From what you posted, the deployment name is docker-registry-3. This repo was meant to remove random sections included from Deployments/ReplicaSets, not necessarily any numeric ID. Seems like it was a bug that it matched/deleted part of your deployment name from the pod_name. You could consider using the open shift labels directly for your source categories.

andrews32 commented 5 years ago

I'm guessing deployment name wasn't always where the _sourceCategory got his values from. This is new behavior.

Also, as Frank mentiond above, #78 was only fixed/closed in December 2018 which matches the first reports of this new behavior.

What changed in #78 and why? How do we undo it without manually using an old version that will not be maintained?

bendrucker commented 5 years ago

I'm guessing deployment name wasn't always where the _sourceCategory got his values from.

I don't see any reason to assume that

78 was closed by #100. #78 identified bugs in the original naive implementation of replica pod sanitization. The original implementation would remove the second to last segment of the pod name if it were a number. This is unnecessarily naive.

This numeric value was the pod template hash which is included as a label on the pods. In later versions of k8s, that numeric value was mapped to an alphanumeric encoding, breaking the naive name sanitization. #100 takes the template hash, looks for the numeric or alphanumeric version in the pod name, and removes that segment by exact match. Anything else you do to your pods, including numbers, is left behind.

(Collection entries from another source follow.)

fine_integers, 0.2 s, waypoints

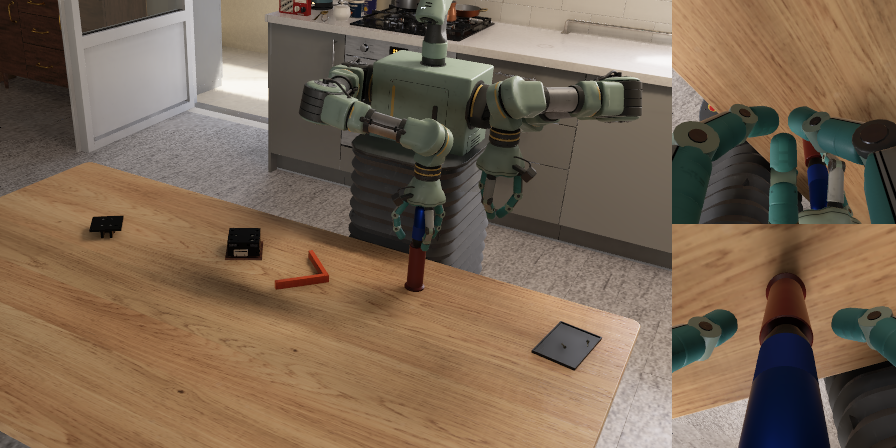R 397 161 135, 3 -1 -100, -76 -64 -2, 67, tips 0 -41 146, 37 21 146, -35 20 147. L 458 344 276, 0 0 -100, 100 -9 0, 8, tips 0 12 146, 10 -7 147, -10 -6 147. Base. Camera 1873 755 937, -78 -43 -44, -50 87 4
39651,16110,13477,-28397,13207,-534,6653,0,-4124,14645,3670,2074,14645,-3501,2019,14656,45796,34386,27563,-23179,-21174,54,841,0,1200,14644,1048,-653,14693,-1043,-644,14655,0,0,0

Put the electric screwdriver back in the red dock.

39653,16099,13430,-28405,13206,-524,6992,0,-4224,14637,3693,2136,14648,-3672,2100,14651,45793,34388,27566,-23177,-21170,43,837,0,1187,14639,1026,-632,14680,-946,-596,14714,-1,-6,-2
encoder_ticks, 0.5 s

This feature was meant to target Kubernetes ReplicaSets and this plugin was stripping bits of your pod name due to a bug. It sucks, but sometimes bug fixes are breaking changes if you were depending on buggy behavior.

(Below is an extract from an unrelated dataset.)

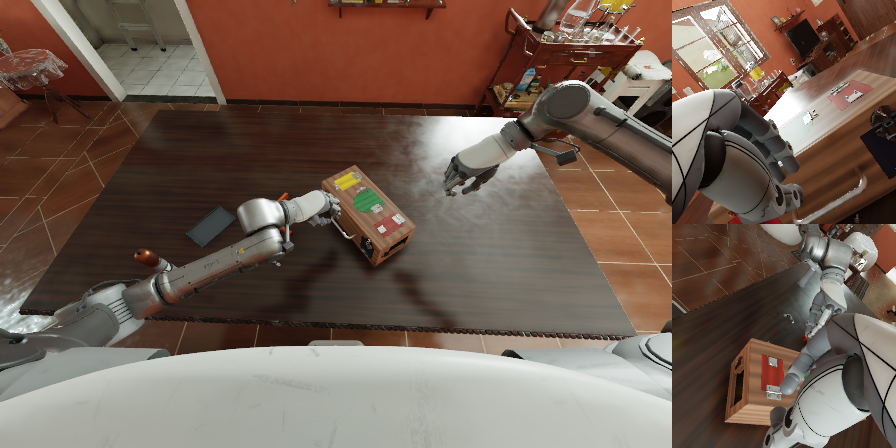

I made some suggestions above on how to provide a specific metadata template with labels—that would let you define conventions that match your stack. I don't think it would be a good idea to re-introduce behavior that parses pod name conventions outside of what's present in k8s core.

andrews32 commented 5 years ago

I was looking for something else and came across this ticket and noticed it was still open. I think we can close this now. Thanks for explaining it @bendrucker.